Speakers of most languages comprehend and produce a very large number of morphologically complex words. But how? There is a tension between two facts. First, speakers can comprehend and produce novel words, which they have never experienced and therefore could not have stored in memory. For example, English speakers readily generate the plural form of wug. These novel words often look like they are composed of recognizable parts, such as the plural marker -s. Second, speakers also comprehend and produce many words that cannot be straightforwardly decomposed into parts, such as bought or brunch. Morphology is the paradigm example of a quasi-regular domain, full of only partially productive, exception-ridden patterns, many of which nonetheless appear to be learned and used by speakers and listeners. Quasi-regularity has made morphology a fruitful testing ground for alternative views of how the mind works. Every major approach to the nature of the mind has attempted to tackle morphological processing. These approaches range from symbolic rule-based approaches to connectionist networks of simple neuron-like processing units to clouds of richly specified holistic exemplars. They vary in their assumptions about the nature of mental representations; particularly, those comprising long-term memory of language. They also vary in the computations that the mind is thought to perform; including the computations that are performed by a speaker attempting to produce or comprehend a word. In challenging all major approaches to cognition with its intricate patterns, morphology continues to provide a valuable window onto the nature of the mind.

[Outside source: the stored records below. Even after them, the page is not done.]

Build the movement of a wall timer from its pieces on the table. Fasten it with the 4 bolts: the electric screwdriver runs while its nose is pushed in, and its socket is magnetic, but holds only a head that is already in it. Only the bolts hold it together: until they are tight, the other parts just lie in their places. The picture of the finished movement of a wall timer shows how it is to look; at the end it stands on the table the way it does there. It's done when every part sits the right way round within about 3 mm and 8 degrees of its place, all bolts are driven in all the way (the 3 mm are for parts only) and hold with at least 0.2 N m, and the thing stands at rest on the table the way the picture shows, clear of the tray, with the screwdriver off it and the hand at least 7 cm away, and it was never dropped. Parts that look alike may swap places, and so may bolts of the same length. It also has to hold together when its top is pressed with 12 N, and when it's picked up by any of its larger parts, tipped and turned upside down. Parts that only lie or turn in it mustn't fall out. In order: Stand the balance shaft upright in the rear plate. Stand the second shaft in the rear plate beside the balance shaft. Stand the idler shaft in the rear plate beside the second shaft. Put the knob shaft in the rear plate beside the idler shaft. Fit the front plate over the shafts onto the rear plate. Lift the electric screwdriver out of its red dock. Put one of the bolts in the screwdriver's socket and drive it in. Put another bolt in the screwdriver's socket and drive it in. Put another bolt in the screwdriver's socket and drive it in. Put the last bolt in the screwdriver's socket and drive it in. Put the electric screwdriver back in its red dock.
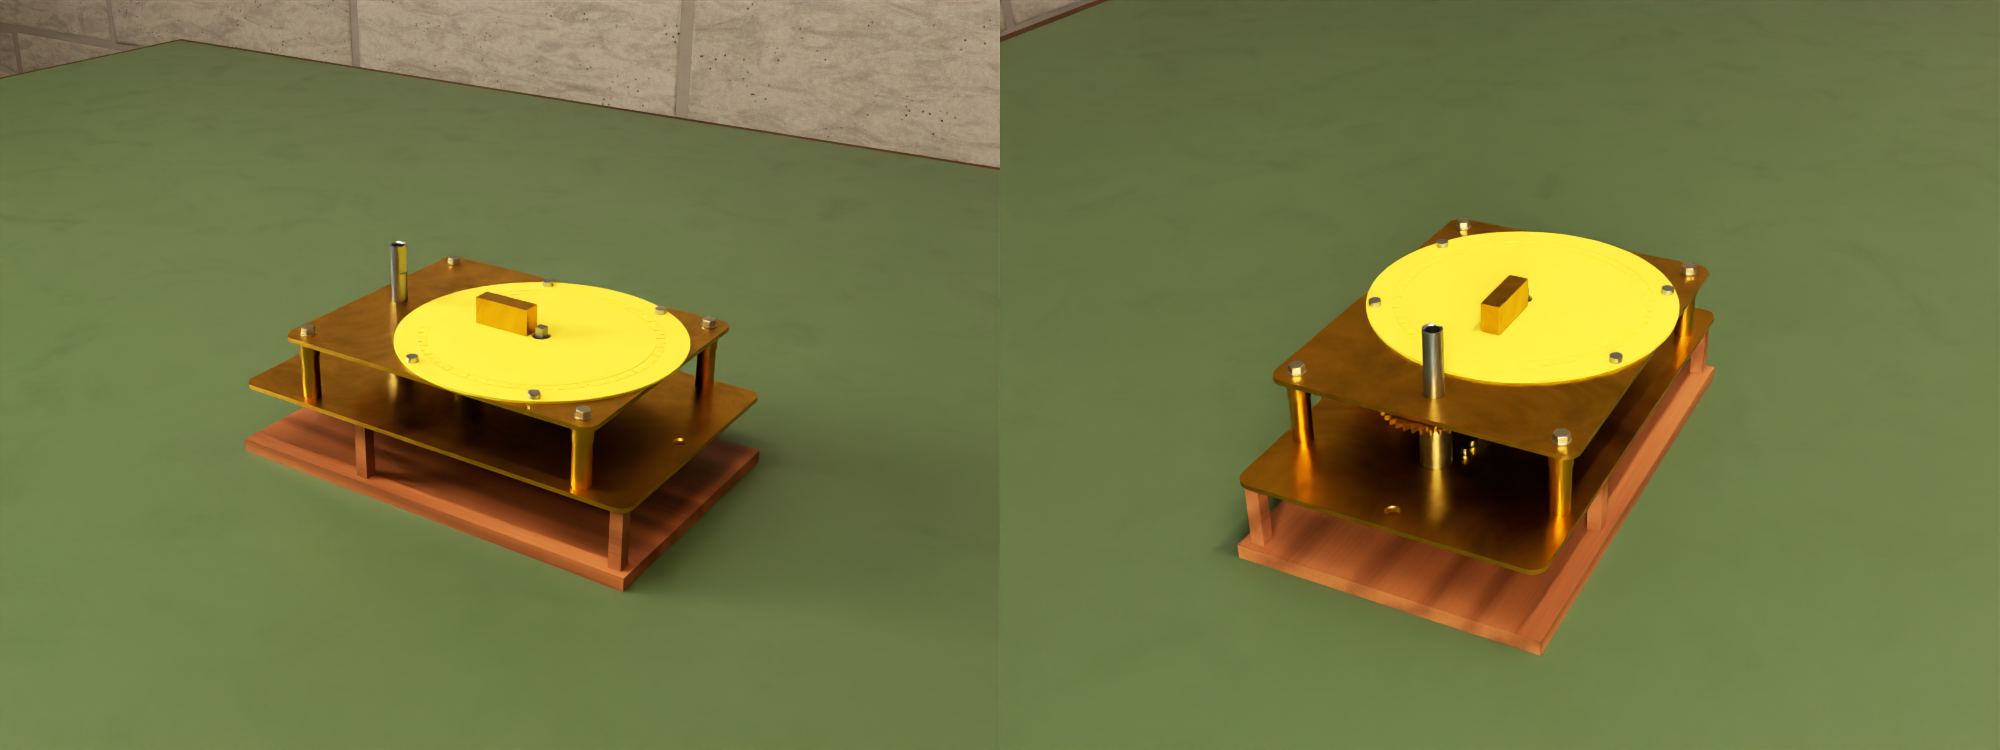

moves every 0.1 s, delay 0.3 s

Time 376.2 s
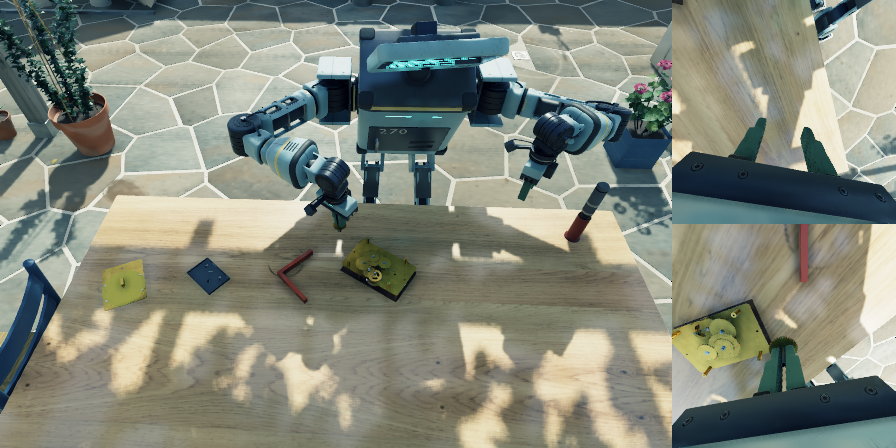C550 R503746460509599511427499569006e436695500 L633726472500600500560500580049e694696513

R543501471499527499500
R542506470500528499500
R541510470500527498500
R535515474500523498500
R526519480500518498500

Computational psycholinguistics has a long history of investigation and modeling of morphological phenomena. Several computational models have been developed to deal with the processing and production of morphologically complex forms and with the relation between linguistic morphology and psychological word representations. Historically, most of this work has focused on modeling the production of inflected word forms, leading to the development of models based on connectionist principles and other data-driven models such as Memory-Based Language Processing (MBLP), Analogical Modeling of Language (AM), and Minimal Generalization Learning (MGL). In the context of inflectional morphology, these computational approaches have played an important role in the debate between single and dual mechanism theories of cognition. Taking a different angle, computational models based on distributional semantics have been proposed to account for several phenomena in morphological processing and composition. Finally, although several computational models of reading have been developed in psycholinguistics, none of them have satisfactorily addressed the recognition and reading aloud of morphologically complex forms.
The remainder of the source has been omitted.